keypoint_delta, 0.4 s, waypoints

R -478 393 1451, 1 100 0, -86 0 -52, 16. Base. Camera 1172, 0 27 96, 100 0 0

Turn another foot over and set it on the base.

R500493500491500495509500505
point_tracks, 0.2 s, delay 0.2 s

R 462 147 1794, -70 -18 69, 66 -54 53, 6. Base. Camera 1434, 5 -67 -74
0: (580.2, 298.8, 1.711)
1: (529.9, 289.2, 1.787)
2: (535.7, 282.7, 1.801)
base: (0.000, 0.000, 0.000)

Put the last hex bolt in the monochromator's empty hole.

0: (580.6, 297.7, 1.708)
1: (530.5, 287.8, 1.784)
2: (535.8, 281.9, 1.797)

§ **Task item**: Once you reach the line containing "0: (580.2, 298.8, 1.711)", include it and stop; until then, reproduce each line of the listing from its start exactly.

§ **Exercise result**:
keypoint_delta, 0.4 s, waypoints

R -478 393 1451, 1 100 0, -86 0 -52, 16. Base. Camera 1172, 0 27 96, 100 0 0

Turn another foot over and set it on the base.

R500493500491500495509500505
point_tracks, 0.2 s, delay 0.2 s

R 462 147 1794, -70 -18 69, 66 -54 53, 6. Base. Camera 1434, 5 -67 -74
0: (580.2, 298.8, 1.711)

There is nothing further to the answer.